La cancillería dice que la carta de los congresistas responde a un "proceso interno relativo a dos instituciones estadounidenses" y asegura que ante cualquier investigación colaborará "en el marco de nuestra legislación y los instrumentos legales de los que somos signatarios".

El renovado interés de Washington por el 'Comandante Ramiro'

Merino y su participación en empresas fundadas con dinero venezolano, en específico las asociadas al conglomerado Alba Petróleos en El Salvador, habían despertado la curiosidad de Washington a finales de la administración de Obama.

En julio de 2016, Marco Rubio, senador republicano por Florida, acusó a Merino de tener vínculos con el narcotráfico y el lavado de dinero.

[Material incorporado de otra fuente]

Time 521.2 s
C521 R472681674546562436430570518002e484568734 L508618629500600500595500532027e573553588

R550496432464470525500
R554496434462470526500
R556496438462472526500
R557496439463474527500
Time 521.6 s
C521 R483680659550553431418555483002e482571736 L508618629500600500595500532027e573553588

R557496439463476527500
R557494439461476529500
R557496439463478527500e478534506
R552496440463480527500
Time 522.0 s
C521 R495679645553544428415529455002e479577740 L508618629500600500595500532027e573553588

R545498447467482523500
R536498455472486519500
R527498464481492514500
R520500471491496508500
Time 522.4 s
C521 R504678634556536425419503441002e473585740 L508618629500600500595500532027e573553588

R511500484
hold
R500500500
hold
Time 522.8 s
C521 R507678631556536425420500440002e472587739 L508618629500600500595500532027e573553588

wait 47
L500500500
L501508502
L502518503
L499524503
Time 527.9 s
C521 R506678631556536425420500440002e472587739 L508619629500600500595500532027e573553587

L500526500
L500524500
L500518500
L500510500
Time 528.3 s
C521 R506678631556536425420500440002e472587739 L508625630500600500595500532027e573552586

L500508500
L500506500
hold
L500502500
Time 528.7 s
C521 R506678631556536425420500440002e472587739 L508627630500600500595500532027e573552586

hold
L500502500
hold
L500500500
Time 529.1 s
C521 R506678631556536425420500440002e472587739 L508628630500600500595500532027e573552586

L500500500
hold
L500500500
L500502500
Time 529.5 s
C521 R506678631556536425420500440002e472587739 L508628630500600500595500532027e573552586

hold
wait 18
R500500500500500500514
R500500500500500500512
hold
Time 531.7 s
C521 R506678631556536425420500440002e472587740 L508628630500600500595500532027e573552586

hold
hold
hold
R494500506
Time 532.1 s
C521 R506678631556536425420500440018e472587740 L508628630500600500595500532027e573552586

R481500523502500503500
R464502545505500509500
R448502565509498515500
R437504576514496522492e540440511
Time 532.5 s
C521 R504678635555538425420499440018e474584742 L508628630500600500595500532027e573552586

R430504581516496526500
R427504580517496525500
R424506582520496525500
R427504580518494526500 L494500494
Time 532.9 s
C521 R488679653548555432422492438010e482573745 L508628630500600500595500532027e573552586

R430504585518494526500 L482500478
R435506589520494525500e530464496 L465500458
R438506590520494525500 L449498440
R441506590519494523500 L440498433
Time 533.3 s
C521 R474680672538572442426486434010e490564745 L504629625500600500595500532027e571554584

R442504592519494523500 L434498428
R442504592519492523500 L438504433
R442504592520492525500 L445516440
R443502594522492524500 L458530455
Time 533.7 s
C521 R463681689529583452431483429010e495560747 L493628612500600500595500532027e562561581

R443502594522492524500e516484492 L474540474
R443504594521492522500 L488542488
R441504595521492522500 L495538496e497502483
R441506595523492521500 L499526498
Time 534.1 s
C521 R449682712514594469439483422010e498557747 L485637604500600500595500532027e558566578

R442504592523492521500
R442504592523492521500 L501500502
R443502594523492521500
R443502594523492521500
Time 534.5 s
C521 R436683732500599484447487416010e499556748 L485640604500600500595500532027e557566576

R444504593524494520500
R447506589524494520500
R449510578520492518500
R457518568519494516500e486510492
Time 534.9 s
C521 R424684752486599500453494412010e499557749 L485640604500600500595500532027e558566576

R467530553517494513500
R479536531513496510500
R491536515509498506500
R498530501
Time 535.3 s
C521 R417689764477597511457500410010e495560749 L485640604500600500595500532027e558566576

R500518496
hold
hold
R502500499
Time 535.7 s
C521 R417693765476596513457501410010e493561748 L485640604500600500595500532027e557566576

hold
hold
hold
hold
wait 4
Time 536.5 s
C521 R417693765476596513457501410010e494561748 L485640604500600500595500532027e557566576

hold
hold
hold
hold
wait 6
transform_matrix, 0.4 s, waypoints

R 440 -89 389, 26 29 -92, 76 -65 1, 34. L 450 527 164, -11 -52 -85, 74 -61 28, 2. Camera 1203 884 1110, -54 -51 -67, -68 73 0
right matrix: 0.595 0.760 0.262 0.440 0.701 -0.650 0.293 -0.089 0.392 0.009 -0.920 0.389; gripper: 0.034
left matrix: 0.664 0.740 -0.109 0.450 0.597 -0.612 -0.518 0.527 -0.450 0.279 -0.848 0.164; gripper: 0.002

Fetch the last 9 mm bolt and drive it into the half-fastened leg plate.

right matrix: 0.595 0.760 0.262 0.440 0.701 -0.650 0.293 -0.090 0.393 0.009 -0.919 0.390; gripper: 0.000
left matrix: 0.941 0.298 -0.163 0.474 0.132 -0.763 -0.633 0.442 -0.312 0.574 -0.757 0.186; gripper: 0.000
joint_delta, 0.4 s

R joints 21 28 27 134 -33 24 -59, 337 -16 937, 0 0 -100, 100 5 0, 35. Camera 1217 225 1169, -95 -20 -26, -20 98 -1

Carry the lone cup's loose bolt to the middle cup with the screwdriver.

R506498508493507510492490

En El Salvador hay una investigación abierta contra Merino en la Fiscalía salvadoreña por sospechas de que ayudó a las Fuerzas Armadas Revolucionarias de Colombia (FARC) a traficar armas y drogas. Ese expediente fue abierto en 2008, luego de que la fiscalía colombiana envió a El Salvador certificación de correos del líder de las FARC Raúl Reyes –asesinado en marzo de ese año– en los que se identificaba al "Comandante Ramiro" como uno de los intermediarios de las FARC en la compra de misiles y armas.

De acuerdo a los correos de Reyes, buena parte de la relación entre Merino y las FARC fue apadrinada por funcionarios del régimen de Hugo Chávez en Venezuela.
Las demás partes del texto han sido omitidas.